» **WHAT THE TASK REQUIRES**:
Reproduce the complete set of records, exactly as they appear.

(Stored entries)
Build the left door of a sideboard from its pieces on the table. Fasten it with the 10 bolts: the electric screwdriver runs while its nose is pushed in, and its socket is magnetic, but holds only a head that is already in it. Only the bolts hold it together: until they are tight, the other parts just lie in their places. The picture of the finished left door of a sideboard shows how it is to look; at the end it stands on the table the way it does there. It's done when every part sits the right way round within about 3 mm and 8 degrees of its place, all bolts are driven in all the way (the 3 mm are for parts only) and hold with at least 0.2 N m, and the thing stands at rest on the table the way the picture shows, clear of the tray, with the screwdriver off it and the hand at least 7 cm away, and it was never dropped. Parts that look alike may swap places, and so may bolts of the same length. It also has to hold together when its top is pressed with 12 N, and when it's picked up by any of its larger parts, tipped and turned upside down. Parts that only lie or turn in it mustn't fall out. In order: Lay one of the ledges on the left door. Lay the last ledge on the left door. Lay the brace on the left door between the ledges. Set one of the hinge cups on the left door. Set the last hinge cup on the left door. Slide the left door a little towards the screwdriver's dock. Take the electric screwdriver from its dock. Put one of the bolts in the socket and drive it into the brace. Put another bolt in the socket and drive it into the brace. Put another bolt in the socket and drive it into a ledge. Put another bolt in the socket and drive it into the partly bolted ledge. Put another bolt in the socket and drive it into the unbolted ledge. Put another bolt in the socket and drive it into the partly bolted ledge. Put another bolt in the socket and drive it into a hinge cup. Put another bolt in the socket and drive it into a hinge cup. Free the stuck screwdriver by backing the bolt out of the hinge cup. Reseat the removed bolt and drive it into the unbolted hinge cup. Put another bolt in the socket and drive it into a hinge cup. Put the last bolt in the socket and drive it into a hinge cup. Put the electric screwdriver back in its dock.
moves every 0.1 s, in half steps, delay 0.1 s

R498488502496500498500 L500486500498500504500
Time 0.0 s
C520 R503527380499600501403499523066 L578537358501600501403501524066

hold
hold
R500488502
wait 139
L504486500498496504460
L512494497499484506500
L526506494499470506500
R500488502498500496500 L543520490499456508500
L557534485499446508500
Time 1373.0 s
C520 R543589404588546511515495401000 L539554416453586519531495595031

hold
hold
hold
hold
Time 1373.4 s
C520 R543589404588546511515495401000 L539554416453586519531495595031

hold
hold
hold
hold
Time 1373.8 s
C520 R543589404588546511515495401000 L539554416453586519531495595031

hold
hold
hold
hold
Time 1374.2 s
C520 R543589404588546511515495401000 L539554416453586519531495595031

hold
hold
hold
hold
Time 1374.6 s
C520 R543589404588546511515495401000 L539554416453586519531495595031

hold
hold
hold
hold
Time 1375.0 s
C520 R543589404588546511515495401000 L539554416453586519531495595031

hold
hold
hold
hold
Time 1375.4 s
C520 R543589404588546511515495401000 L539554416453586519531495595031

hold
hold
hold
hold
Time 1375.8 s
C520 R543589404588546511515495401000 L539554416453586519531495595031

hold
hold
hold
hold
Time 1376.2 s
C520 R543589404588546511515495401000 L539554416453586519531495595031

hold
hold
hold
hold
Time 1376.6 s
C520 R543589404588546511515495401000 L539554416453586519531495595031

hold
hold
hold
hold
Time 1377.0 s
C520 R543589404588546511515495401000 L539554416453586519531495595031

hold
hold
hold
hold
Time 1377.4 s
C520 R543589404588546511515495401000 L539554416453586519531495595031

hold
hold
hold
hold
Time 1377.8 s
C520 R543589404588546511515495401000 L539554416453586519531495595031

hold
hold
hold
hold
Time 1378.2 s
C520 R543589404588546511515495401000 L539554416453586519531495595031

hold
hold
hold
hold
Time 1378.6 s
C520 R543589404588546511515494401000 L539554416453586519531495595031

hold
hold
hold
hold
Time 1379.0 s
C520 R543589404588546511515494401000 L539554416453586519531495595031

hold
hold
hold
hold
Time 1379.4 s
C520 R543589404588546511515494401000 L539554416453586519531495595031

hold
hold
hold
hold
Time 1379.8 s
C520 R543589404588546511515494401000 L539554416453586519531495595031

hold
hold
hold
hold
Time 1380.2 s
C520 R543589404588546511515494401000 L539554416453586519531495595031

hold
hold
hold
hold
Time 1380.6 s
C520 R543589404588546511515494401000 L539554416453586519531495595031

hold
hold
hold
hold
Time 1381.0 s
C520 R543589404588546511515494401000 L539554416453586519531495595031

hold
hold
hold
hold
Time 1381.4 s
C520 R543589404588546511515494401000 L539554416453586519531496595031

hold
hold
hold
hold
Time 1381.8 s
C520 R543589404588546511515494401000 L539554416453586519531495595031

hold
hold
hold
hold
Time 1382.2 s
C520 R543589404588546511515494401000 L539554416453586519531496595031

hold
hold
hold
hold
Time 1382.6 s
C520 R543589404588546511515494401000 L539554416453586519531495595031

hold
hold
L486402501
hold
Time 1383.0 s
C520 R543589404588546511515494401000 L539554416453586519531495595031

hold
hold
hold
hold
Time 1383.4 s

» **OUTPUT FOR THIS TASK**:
Build the left door of a sideboard from its pieces on the table. Fasten it with the 10 bolts: the electric screwdriver runs while its nose is pushed in, and its socket is magnetic, but holds only a head that is already in it. Only the bolts hold it together: until they are tight, the other parts just lie in their places. The picture of the finished left door of a sideboard shows how it is to look; at the end it stands on the table the way it does there. It's done when every part sits the right way round within about 3 mm and 8 degrees of its place, all bolts are driven in all the way (the 3 mm are for parts only) and hold with at least 0.2 N m, and the thing stands at rest on the table the way the picture shows, clear of the tray, with the screwdriver off it and the hand at least 7 cm away, and it was never dropped. Parts that look alike may swap places, and so may bolts of the same length. It also has to hold together when its top is pressed with 12 N, and when it's picked up by any of its larger parts, tipped and turned upside down. Parts that only lie or turn in it mustn't fall out. In order: Lay one of the ledges on the left door. Lay the last ledge on the left door. Lay the brace on the left door between the ledges. Set one of the hinge cups on the left door. Set the last hinge cup on the left door. Slide the left door a little towards the screwdriver's dock. Take the electric screwdriver from its dock. Put one of the bolts in the socket and drive it into the brace. Put another bolt in the socket and drive it into the brace. Put another bolt in the socket and drive it into a ledge. Put another bolt in the socket and drive it into the partly bolted ledge. Put another bolt in the socket and drive it into the unbolted ledge. Put another bolt in the socket and drive it into the partly bolted ledge. Put another bolt in the socket and drive it into a hinge cup. Put another bolt in the socket and drive it into a hinge cup. Free the stuck screwdriver by backing the bolt out of the hinge cup. Reseat the removed bolt and drive it into the unbolted hinge cup. Put another bolt in the socket and drive it into a hinge cup. Put the last bolt in the socket and drive it into a hinge cup. Put the electric screwdriver back in its dock.
moves every 0.1 s, in half steps, delay 0.1 s

R498488502496500498500 L500486500498500504500
Time 0.0 s
C520 R503527380499600501403499523066 L578537358501600501403501524066

hold
hold
R500488502
wait 139
L504486500498496504460
L512494497499484506500
L526506494499470506500
R500488502498500496500 L543520490499456508500
L557534485499446508500
Time 1373.0 s
C520 R543589404588546511515495401000 L539554416453586519531495595031

hold
hold
hold
hold
Time 1373.4 s
C520 R543589404588546511515495401000 L539554416453586519531495595031

hold
hold
hold
hold
Time 1373.8 s
C520 R543589404588546511515495401000 L539554416453586519531495595031

hold
hold
hold
hold
Time 1374.2 s
C520 R543589404588546511515495401000 L539554416453586519531495595031

hold
hold
hold
hold
Time 1374.6 s
C520 R543589404588546511515495401000 L539554416453586519531495595031

hold
hold
hold
hold
Time 1375.0 s
C520 R543589404588546511515495401000 L539554416453586519531495595031

hold
hold
hold
hold
Time 1375.4 s
C520 R543589404588546511515495401000 L539554416453586519531495595031

hold
hold
hold
hold
Time 1375.8 s
C520 R543589404588546511515495401000 L539554416453586519531495595031

hold
hold
hold
hold
Time 1376.2 s
C520 R543589404588546511515495401000 L539554416453586519531495595031

hold
hold
hold
hold
Time 1376.6 s
C520 R543589404588546511515495401000 L539554416453586519531495595031

hold
hold
hold
hold
Time 1377.0 s
C520 R543589404588546511515495401000 L539554416453586519531495595031

hold
hold
hold
hold
Time 1377.4 s
C520 R543589404588546511515495401000 L539554416453586519531495595031

hold
hold
hold
hold
Time 1377.8 s
C520 R543589404588546511515495401000 L539554416453586519531495595031

hold
hold
hold
hold
Time 1378.2 s
C520 R543589404588546511515495401000 L539554416453586519531495595031

hold
hold
hold
hold
Time 1378.6 s
C520 R543589404588546511515494401000 L539554416453586519531495595031

hold
hold
hold
hold
Time 1379.0 s
C520 R543589404588546511515494401000 L539554416453586519531495595031

hold
hold
hold
hold
Time 1379.4 s
C520 R543589404588546511515494401000 L539554416453586519531495595031

hold
hold
hold
hold
Time 1379.8 s
C520 R543589404588546511515494401000 L539554416453586519531495595031

hold
hold
hold
hold
Time 1380.2 s
C520 R543589404588546511515494401000 L539554416453586519531495595031

hold
hold
hold
hold
Time 1380.6 s
C520 R543589404588546511515494401000 L539554416453586519531495595031

hold
hold
hold
hold
Time 1381.0 s
C520 R543589404588546511515494401000 L539554416453586519531495595031

hold
hold
hold
hold
Time 1381.4 s
C520 R543589404588546511515494401000 L539554416453586519531496595031

hold
hold
hold
hold
Time 1381.8 s
C520 R543589404588546511515494401000 L539554416453586519531495595031

hold
hold
hold
hold
Time 1382.2 s
C520 R543589404588546511515494401000 L539554416453586519531496595031

hold
hold
hold
hold
Time 1382.6 s
C520 R543589404588546511515494401000 L539554416453586519531495595031

hold
hold
L486402501
hold
Time 1383.0 s
C520 R543589404588546511515494401000 L539554416453586519531495595031

hold
hold
hold
hold
Time 1383.4 s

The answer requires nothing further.